In July 1917 (Julian calendar), the 2nd Machine Gun Regiment, supported by the Bolsheviks, refused to send men to the World War I front and marched around the factories until they had "tens of thousands" marching with them to the Executive Committee of the Soviets in Petrograd. The government was afraid; there were power shifts there, and defences were prepared. 500,000 workers and soldiers demonstrated in Petrograd, encouraged by Vladimir Lenin, and there was a general strike. The demonstrators were persuaded to return home, but the government was now on the offensive. The printing machines and buildings of Pravda were destroyed, and some of its employees killed. The Bolshevik Committee's premises were "ransacked" and the situation elevated almost to martial law, with supporters of the Bolsheviks and of Lenin arrested if identified. The government set up a siege around 120 Kronstadt sailors and a group of Red Guards (factory workers' militia). Stalin mediated, the general strike ended, and the sailors went home. However, a "massive show of force" of Stalin's soldiers took over Petrograd. The head of government, Georgy Lvov, resigned, leaving Alexander Kerensky to make "false promises" in an attempt to broker peace, while Lenin retreated to an unspecified location. To discourage rebellious soldiers who were fighting to quell the rebellion, drumhead courts-martial and summary executions for retreating at the front were permitted by the government. Meanwhile, although Minsk was close to the World War I front line, and although it had been involved in political struggles and changes, including taking in a great influx of refugees to help with agriculture, during July 1917 it was at peace in that it was not a theatre of war or revolution.

==List of parties==
===List 1 – Russian Nationalists===
List 1 won three seats in the city duma, Valentin Minich was the faction head. Minich, of the Russian Democratic Party, fiercely opposed the introduction of Belarusian language education.

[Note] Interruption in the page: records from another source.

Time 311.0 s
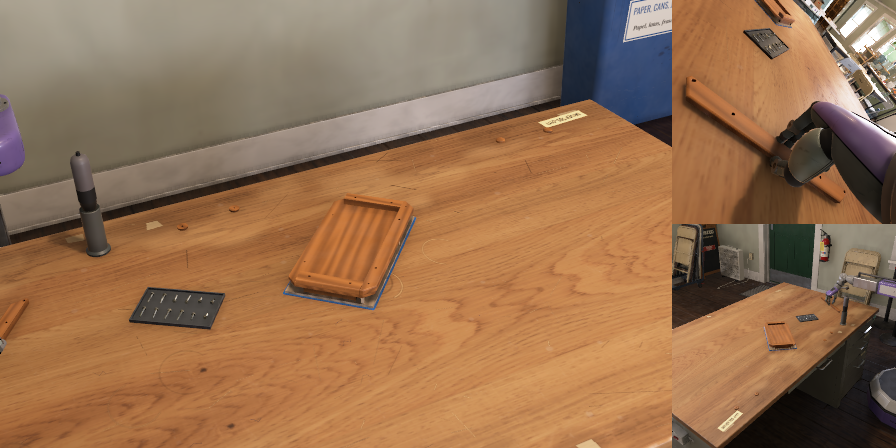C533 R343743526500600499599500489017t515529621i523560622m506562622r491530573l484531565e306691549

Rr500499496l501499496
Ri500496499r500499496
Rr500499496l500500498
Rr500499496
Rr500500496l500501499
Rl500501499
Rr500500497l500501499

===List 3 – Jewish National Bloc===
The Orthodox Agudath Israel and the non-socialist Zionists formed an electoral bloc. Five out of the 16 deputies of the Jewish National Bloc were Zionists.

===List 4 – Socialist-Revolutionaries===
According to contemporary press reports, the majority of the soldiers at the Minsk garrison voted for the SR list.

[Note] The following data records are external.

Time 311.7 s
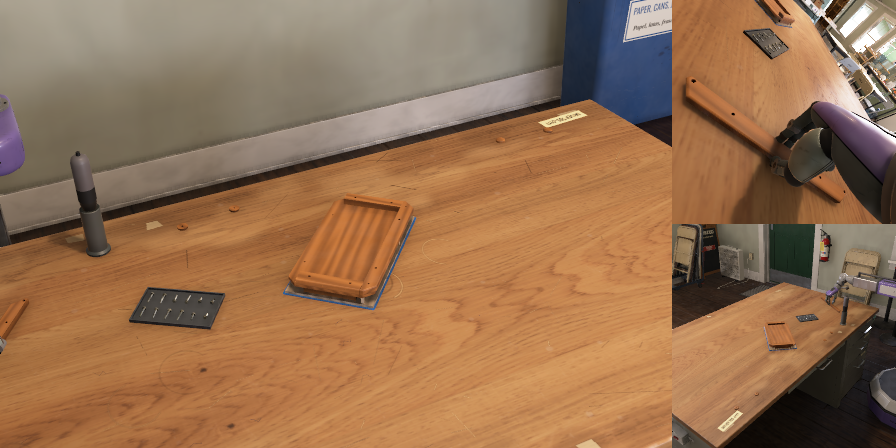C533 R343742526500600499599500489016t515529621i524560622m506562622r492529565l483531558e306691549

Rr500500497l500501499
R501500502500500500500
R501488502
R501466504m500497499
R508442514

The SR deputies elected to the city duma were Ivan Nesterov, Metlin I.I., Levitas A.R., Zalmanov N.D., Sergei Kovalik, Pavel Kashchenko, Pavel Zlobin, Utevsky I.B., Kizillo L. I., Gembitsky B.Kh., Belkind G.M., Levinsky P.L., Zimionko A.G., Bragin F.S., Marshak M.I., Baskin Ya.B., Grigoriev N.F., Serafimovich S.G., Pigulevsky P.M., Dobrotvorskaya A.S., Astakhov S.A., Khitrov I.I., Ivashchenko I.P., Sokoldynsky E.S., Lebedz I.I., Kireev I. M., Dobrotvorsky V.V., Kernozhitsky V.I., Golynets I.M., Radkevich S.Ya, Lebedeva V.M. and Kuzmin I.I.

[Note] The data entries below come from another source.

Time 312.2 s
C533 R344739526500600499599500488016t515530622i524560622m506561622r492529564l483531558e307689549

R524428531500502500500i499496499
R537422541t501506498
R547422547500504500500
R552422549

===List 5 - Social Democrats===
A joint social democratic list was presented, with candidates from the General Jewish Labour Bund, the Bolsheviks and the Mensheviks.

Ten Bundists, six Bolsheviks and six Mensheviks were elected from the social democratic list. Vasily Vashkevich, Kārlis Landers, I. F. Skuratowicz, V. Golubeva and Nevsky were among the Bolshevik members of the city duma. Maria Frumkin-Wichman and Evgenia Gurvich were among the elected Bundists.

After the election, a united social democratic faction was formed in the city duma with 30 members. However, this faction was divided into two sub factions – a Bundist-Menshevik sub faction and a Bolshevik-Polish Socialist Union sub faction. Frumkin headed the former sub faction, Heltman the latter.

L. Skarżynski became a city duma member, from the social democratic list on 9 September 1917, after Kwiatkowski resigned.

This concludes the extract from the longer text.